Dr. Chien on Tucatinib in HER2+ Breast Cancer

A. Jo Chien, MD
Published: Monday, Mar 11, 2019



A. Jo Chien, MD, associate clinical professor, Department of Medicine, University of California, San Francisco Helen Diller Family Comprehensive Cancer Center, discusses the use of tucatinib (ONT-380) in the treatment of patients with HER2-positive breast cancer.

Tucatinib is one of many TKIs that possesses the potential to penetrate the blood–brain barrier, says Chien. In addition to tucatinib, lapatinib (Tykerb) and neratinib (Nerlynx) have also been looked at in the treatment of patients with brain metastases. As single agents, they have not demonstrated compelling responses, but when paired with capecitabine, these agents have shown impressive responses in the central nervous system, says Chien.
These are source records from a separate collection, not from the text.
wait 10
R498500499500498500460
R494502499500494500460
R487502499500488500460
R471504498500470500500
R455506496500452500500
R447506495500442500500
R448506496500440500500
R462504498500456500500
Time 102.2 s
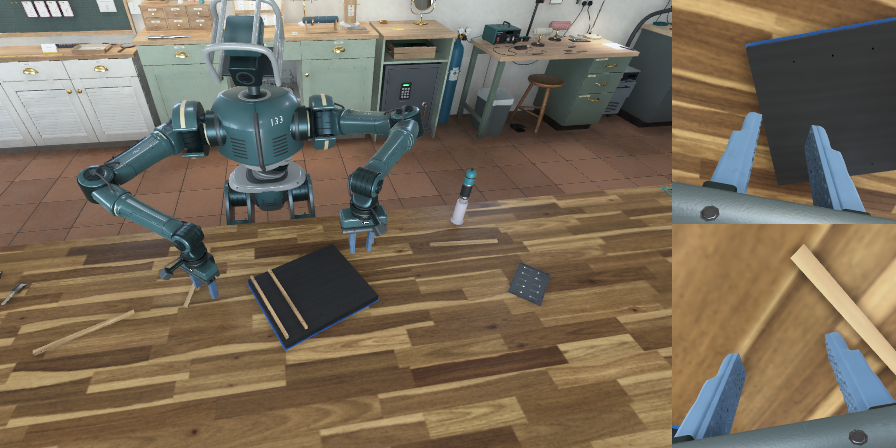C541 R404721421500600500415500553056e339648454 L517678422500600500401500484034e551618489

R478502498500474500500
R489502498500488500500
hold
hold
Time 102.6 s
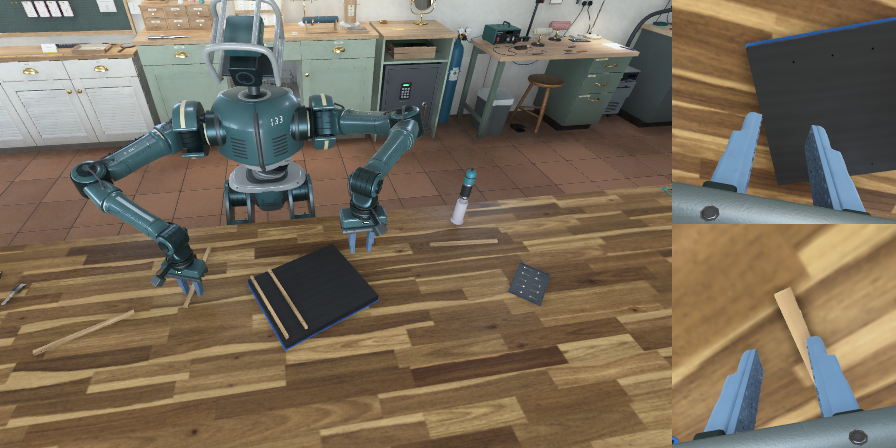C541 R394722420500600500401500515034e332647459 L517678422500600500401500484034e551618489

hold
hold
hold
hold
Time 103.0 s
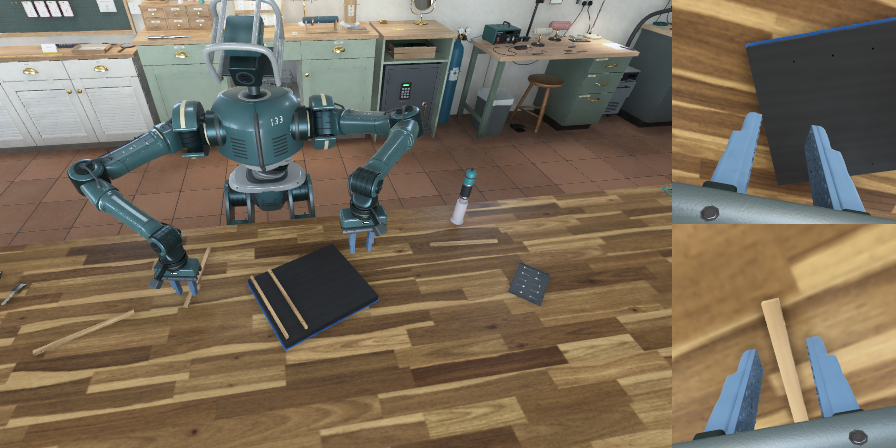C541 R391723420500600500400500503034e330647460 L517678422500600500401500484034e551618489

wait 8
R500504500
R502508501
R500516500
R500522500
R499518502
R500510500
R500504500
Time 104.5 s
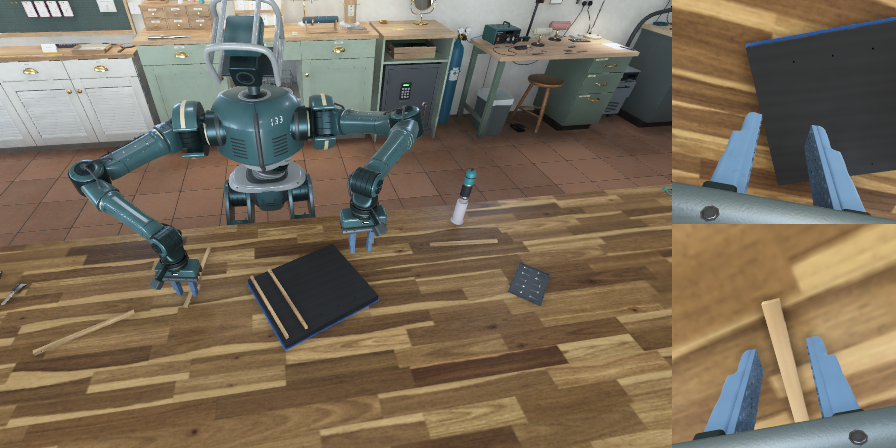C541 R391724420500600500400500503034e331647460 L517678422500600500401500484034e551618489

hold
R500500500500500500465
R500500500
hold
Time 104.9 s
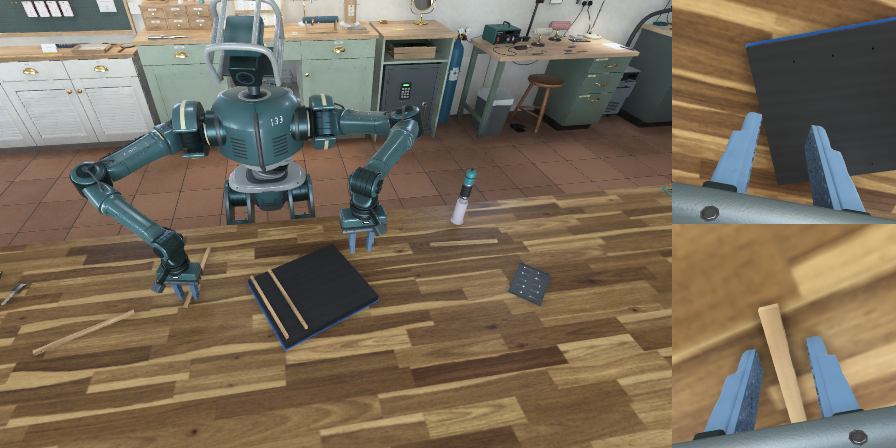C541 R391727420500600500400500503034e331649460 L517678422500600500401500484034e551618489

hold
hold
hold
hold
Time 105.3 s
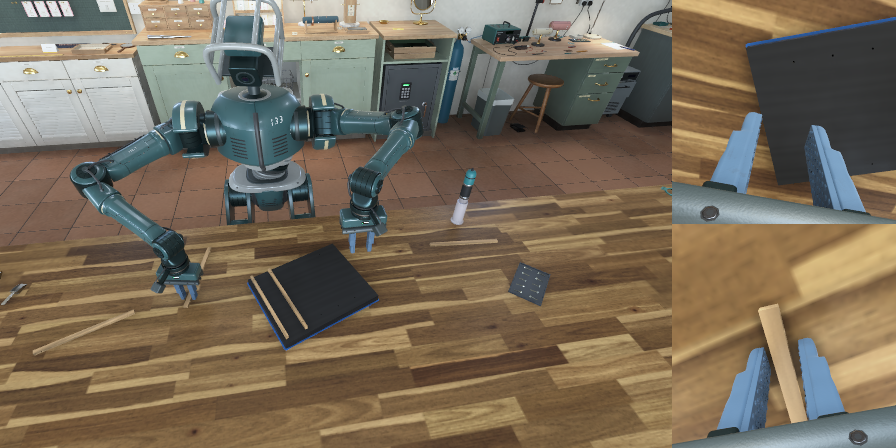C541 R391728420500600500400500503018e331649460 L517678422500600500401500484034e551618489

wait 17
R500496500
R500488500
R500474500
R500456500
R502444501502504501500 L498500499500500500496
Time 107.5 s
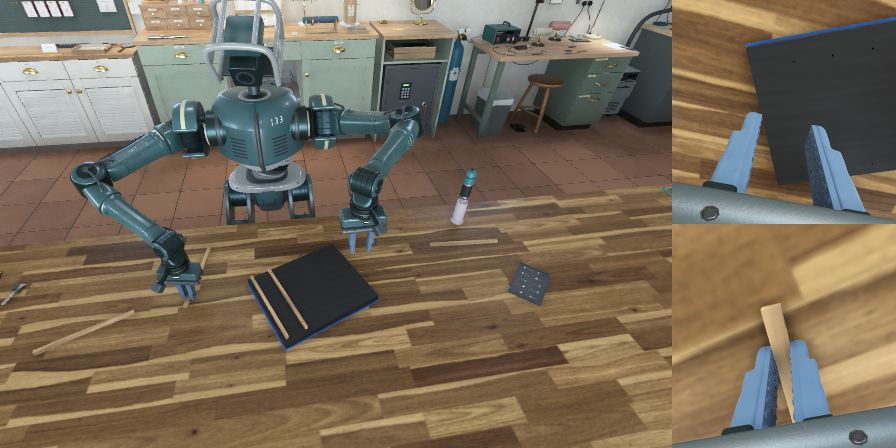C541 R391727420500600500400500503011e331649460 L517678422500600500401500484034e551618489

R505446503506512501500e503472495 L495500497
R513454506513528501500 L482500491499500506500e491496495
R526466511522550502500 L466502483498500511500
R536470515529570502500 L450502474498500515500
Tucatinib has also shown strong responses when paired with trastuzumab (Herceptin) and capecitabine. The unique aspect of tucatinib is that it has more preferential binding to HER2 than EGFR, and therefore, has lower rates of diarrhea, explains Chien. An issue with the TKIs has been the associated gastrointestinal toxicity. If tucatinib continues to show a safety profile that is consistent with what has been observed to date, it could fulfill a large unmet need for patients.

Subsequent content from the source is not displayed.